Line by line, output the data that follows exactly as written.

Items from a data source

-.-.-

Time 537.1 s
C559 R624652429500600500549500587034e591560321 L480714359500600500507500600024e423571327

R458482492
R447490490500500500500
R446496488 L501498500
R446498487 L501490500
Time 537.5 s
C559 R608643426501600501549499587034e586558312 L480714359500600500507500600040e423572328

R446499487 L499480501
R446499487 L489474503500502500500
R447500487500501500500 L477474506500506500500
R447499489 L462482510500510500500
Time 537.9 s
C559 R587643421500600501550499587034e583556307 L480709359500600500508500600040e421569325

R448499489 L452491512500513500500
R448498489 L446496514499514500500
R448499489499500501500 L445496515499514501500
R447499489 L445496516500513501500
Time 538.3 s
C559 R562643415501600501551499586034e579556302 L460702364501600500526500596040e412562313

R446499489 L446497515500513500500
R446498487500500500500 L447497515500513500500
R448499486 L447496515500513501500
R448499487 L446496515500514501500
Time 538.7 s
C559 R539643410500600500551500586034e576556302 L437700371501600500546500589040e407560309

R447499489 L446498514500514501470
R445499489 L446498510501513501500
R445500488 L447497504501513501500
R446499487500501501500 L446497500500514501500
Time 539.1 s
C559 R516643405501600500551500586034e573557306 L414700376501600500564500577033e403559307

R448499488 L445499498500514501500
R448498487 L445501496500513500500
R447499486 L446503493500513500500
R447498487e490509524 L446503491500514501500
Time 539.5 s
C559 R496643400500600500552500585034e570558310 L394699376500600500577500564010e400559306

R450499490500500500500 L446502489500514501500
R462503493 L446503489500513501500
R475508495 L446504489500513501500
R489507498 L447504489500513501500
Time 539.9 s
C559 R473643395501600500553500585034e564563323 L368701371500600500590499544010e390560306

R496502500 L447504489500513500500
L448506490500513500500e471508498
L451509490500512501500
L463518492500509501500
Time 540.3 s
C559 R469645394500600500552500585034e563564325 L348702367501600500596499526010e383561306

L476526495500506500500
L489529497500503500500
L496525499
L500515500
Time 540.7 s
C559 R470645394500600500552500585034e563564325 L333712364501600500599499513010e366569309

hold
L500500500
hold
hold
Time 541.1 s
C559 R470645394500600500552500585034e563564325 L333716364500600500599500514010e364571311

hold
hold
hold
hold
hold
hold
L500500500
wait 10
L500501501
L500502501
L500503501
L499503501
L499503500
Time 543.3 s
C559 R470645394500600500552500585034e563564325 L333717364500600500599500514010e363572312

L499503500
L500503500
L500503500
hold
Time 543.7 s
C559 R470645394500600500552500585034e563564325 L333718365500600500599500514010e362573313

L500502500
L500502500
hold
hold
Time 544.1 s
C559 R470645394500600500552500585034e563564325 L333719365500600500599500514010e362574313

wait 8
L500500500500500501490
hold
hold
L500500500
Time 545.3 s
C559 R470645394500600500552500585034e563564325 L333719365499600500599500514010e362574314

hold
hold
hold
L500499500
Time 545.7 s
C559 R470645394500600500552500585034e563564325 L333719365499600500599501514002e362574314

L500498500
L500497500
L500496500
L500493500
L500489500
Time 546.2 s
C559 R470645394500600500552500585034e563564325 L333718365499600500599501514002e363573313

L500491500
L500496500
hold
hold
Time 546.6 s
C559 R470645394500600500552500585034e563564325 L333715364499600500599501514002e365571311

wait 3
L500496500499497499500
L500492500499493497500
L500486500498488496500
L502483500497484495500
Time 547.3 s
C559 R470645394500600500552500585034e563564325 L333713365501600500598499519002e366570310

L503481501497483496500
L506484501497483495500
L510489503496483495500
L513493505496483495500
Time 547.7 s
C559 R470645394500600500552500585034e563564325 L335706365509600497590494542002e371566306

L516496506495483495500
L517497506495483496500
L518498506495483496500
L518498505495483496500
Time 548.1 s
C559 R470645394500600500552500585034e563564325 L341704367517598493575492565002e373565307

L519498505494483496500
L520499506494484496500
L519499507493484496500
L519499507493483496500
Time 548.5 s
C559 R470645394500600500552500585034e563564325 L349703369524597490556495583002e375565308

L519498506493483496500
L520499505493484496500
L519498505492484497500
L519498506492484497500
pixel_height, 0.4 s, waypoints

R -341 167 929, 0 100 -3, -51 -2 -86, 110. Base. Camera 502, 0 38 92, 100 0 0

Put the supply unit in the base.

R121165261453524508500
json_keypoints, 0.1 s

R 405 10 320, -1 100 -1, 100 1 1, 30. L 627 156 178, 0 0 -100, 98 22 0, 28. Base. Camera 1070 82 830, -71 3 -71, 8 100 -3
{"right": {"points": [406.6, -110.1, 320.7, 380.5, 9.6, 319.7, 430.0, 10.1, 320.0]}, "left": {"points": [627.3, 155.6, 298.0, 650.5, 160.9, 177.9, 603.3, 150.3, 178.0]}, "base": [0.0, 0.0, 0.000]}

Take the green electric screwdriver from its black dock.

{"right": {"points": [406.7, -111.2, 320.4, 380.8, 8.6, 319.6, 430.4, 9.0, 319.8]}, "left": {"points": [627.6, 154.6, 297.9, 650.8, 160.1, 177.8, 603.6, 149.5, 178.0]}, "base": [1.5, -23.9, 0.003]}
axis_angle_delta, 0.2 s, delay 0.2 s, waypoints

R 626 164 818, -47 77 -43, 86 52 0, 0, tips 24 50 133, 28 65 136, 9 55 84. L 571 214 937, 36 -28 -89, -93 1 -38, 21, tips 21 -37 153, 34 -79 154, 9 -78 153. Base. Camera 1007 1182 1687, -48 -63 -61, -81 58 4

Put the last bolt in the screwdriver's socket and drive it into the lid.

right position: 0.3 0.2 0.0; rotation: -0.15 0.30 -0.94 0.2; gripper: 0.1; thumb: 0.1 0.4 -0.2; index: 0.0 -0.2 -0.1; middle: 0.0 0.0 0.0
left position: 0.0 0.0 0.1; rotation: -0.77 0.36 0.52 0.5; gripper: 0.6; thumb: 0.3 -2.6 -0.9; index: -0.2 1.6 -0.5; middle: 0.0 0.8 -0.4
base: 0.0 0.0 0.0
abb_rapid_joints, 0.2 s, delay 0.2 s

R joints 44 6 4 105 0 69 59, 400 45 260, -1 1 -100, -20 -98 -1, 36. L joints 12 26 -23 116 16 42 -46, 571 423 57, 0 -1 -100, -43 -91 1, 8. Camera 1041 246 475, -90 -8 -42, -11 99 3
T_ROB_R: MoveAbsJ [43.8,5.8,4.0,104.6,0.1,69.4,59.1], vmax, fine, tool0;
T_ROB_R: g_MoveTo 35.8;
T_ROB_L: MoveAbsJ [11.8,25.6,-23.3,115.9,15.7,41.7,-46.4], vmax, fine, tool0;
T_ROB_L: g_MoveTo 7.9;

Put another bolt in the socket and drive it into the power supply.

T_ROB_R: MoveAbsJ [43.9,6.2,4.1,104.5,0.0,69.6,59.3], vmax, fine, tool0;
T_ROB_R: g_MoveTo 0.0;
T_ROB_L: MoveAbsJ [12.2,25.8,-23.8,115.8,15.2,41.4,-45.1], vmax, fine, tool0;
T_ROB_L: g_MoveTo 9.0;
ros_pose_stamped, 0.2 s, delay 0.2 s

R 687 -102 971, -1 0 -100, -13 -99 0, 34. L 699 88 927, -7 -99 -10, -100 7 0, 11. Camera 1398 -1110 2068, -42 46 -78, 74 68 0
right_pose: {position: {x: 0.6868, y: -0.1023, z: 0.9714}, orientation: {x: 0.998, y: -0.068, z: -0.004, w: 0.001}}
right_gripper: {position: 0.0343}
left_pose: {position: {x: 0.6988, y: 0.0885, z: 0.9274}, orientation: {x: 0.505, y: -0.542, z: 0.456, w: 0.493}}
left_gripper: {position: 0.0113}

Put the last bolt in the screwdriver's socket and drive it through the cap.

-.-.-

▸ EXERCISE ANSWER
Time 537.1 s
C559 R624652429500600500549500587034e591560321 L480714359500600500507500600024e423571327

R458482492
R447490490500500500500
R446496488 L501498500
R446498487 L501490500
Time 537.5 s
C559 R608643426501600501549499587034e586558312 L480714359500600500507500600040e423572328

R446499487 L499480501
R446499487 L489474503500502500500
R447500487500501500500 L477474506500506500500
R447499489 L462482510500510500500
Time 537.9 s
C559 R587643421500600501550499587034e583556307 L480709359500600500508500600040e421569325

R448499489 L452491512500513500500
R448498489 L446496514499514500500
R448499489499500501500 L445496515499514501500
R447499489 L445496516500513501500
Time 538.3 s
C559 R562643415501600501551499586034e579556302 L460702364501600500526500596040e412562313

R446499489 L446497515500513500500
R446498487500500500500 L447497515500513500500
R448499486 L447496515500513501500
R448499487 L446496515500514501500
Time 538.7 s
C559 R539643410500600500551500586034e576556302 L437700371501600500546500589040e407560309

R447499489 L446498514500514501470
R445499489 L446498510501513501500
R445500488 L447497504501513501500
R446499487500501501500 L446497500500514501500
Time 539.1 s
C559 R516643405501600500551500586034e573557306 L414700376501600500564500577033e403559307

R448499488 L445499498500514501500
R448498487 L445501496500513500500
R447499486 L446503493500513500500
R447498487e490509524 L446503491500514501500
Time 539.5 s
C559 R496643400500600500552500585034e570558310 L394699376500600500577500564010e400559306

R450499490500500500500 L446502489500514501500
R462503493 L446503489500513501500
R475508495 L446504489500513501500
R489507498 L447504489500513501500
Time 539.9 s
C559 R473643395501600500553500585034e564563323 L368701371500600500590499544010e390560306

R496502500 L447504489500513500500
L448506490500513500500e471508498
L451509490500512501500
L463518492500509501500
Time 540.3 s
C559 R469645394500600500552500585034e563564325 L348702367501600500596499526010e383561306

L476526495500506500500
L489529497500503500500
L496525499
L500515500
Time 540.7 s
C559 R470645394500600500552500585034e563564325 L333712364501600500599499513010e366569309

hold
L500500500
hold
hold
Time 541.1 s
C559 R470645394500600500552500585034e563564325 L333716364500600500599500514010e364571311

hold
hold
hold
hold
hold
hold
L500500500
wait 10
L500501501
L500502501
L500503501
L499503501
L499503500
Time 543.3 s
C559 R470645394500600500552500585034e563564325 L333717364500600500599500514010e363572312

L499503500
L500503500
L500503500
hold
Time 543.7 s
C559 R470645394500600500552500585034e563564325 L333718365500600500599500514010e362573313

L500502500
L500502500
hold
hold
Time 544.1 s
C559 R470645394500600500552500585034e563564325 L333719365500600500599500514010e362574313

wait 8
L500500500500500501490
hold
hold
L500500500
Time 545.3 s
C559 R470645394500600500552500585034e563564325 L333719365499600500599500514010e362574314

hold
hold
hold
L500499500
Time 545.7 s
C559 R470645394500600500552500585034e563564325 L333719365499600500599501514002e362574314

L500498500
L500497500
L500496500
L500493500
L500489500
Time 546.2 s
C559 R470645394500600500552500585034e563564325 L333718365499600500599501514002e363573313

L500491500
L500496500
hold
hold
Time 546.6 s
C559 R470645394500600500552500585034e563564325 L333715364499600500599501514002e365571311

wait 3
L500496500499497499500
L500492500499493497500
L500486500498488496500
L502483500497484495500
Time 547.3 s
C559 R470645394500600500552500585034e563564325 L333713365501600500598499519002e366570310

L503481501497483496500
L506484501497483495500
L510489503496483495500
L513493505496483495500
Time 547.7 s
C559 R470645394500600500552500585034e563564325 L335706365509600497590494542002e371566306

L516496506495483495500
L517497506495483496500
L518498506495483496500
L518498505495483496500
Time 548.1 s
C559 R470645394500600500552500585034e563564325 L341704367517598493575492565002e373565307

L519498505494483496500
L520499506494484496500
L519499507493484496500
L519499507493483496500
Time 548.5 s
C559 R470645394500600500552500585034e563564325 L349703369524597490556495583002e375565308

L519498506493483496500
L520499505493484496500
L519498505492484497500
L519498506492484497500
pixel_height, 0.4 s, waypoints

R -341 167 929, 0 100 -3, -51 -2 -86, 110. Base. Camera 502, 0 38 92, 100 0 0

Put the supply unit in the base.

R121165261453524508500
json_keypoints, 0.1 s

R 405 10 320, -1 100 -1, 100 1 1, 30. L 627 156 178, 0 0 -100, 98 22 0, 28. Base. Camera 1070 82 830, -71 3 -71, 8 100 -3
{"right": {"points": [406.6, -110.1, 320.7, 380.5, 9.6, 319.7, 430.0, 10.1, 320.0]}, "left": {"points": [627.3, 155.6, 298.0, 650.5, 160.9, 177.9, 603.3, 150.3, 178.0]}, "base": [0.0, 0.0, 0.000]}

Take the green electric screwdriver from its black dock.

{"right": {"points": [406.7, -111.2, 320.4, 380.8, 8.6, 319.6, 430.4, 9.0, 319.8]}, "left": {"points": [627.6, 154.6, 297.9, 650.8, 160.1, 177.8, 603.6, 149.5, 178.0]}, "base": [1.5, -23.9, 0.003]}
axis_angle_delta, 0.2 s, delay 0.2 s, waypoints

R 626 164 818, -47 77 -43, 86 52 0, 0, tips 24 50 133, 28 65 136, 9 55 84. L 571 214 937, 36 -28 -89, -93 1 -38, 21, tips 21 -37 153, 34 -79 154, 9 -78 153. Base. Camera 1007 1182 1687, -48 -63 -61, -81 58 4

Put the last bolt in the screwdriver's socket and drive it into the lid.

right position: 0.3 0.2 0.0; rotation: -0.15 0.30 -0.94 0.2; gripper: 0.1; thumb: 0.1 0.4 -0.2; index: 0.0 -0.2 -0.1; middle: 0.0 0.0 0.0
left position: 0.0 0.0 0.1; rotation: -0.77 0.36 0.52 0.5; gripper: 0.6; thumb: 0.3 -2.6 -0.9; index: -0.2 1.6 -0.5; middle: 0.0 0.8 -0.4
base: 0.0 0.0 0.0
abb_rapid_joints, 0.2 s, delay 0.2 s

R joints 44 6 4 105 0 69 59, 400 45 260, -1 1 -100, -20 -98 -1, 36. L joints 12 26 -23 116 16 42 -46, 571 423 57, 0 -1 -100, -43 -91 1, 8. Camera 1041 246 475, -90 -8 -42, -11 99 3
T_ROB_R: MoveAbsJ [43.8,5.8,4.0,104.6,0.1,69.4,59.1], vmax, fine, tool0;
T_ROB_R: g_MoveTo 35.8;
T_ROB_L: MoveAbsJ [11.8,25.6,-23.3,115.9,15.7,41.7,-46.4], vmax, fine, tool0;
T_ROB_L: g_MoveTo 7.9;

Put another bolt in the socket and drive it into the power supply.

T_ROB_R: MoveAbsJ [43.9,6.2,4.1,104.5,0.0,69.6,59.3], vmax, fine, tool0;
T_ROB_R: g_MoveTo 0.0;
T_ROB_L: MoveAbsJ [12.2,25.8,-23.8,115.8,15.2,41.4,-45.1], vmax, fine, tool0;
T_ROB_L: g_MoveTo 9.0;
ros_pose_stamped, 0.2 s, delay 0.2 s

R 687 -102 971, -1 0 -100, -13 -99 0, 34. L 699 88 927, -7 -99 -10, -100 7 0, 11. Camera 1398 -1110 2068, -42 46 -78, 74 68 0
right_pose: {position: {x: 0.6868, y: -0.1023, z: 0.9714}, orientation: {x: 0.998, y: -0.068, z: -0.004, w: 0.001}}
right_gripper: {position: 0.0343}
left_pose: {position: {x: 0.6988, y: 0.0885, z: 0.9274}, orientation: {x: 0.505, y: -0.542, z: 0.456, w: 0.493}}
left_gripper: {position: 0.0113}

Put the last bolt in the screwdriver's socket and drive it through the cap.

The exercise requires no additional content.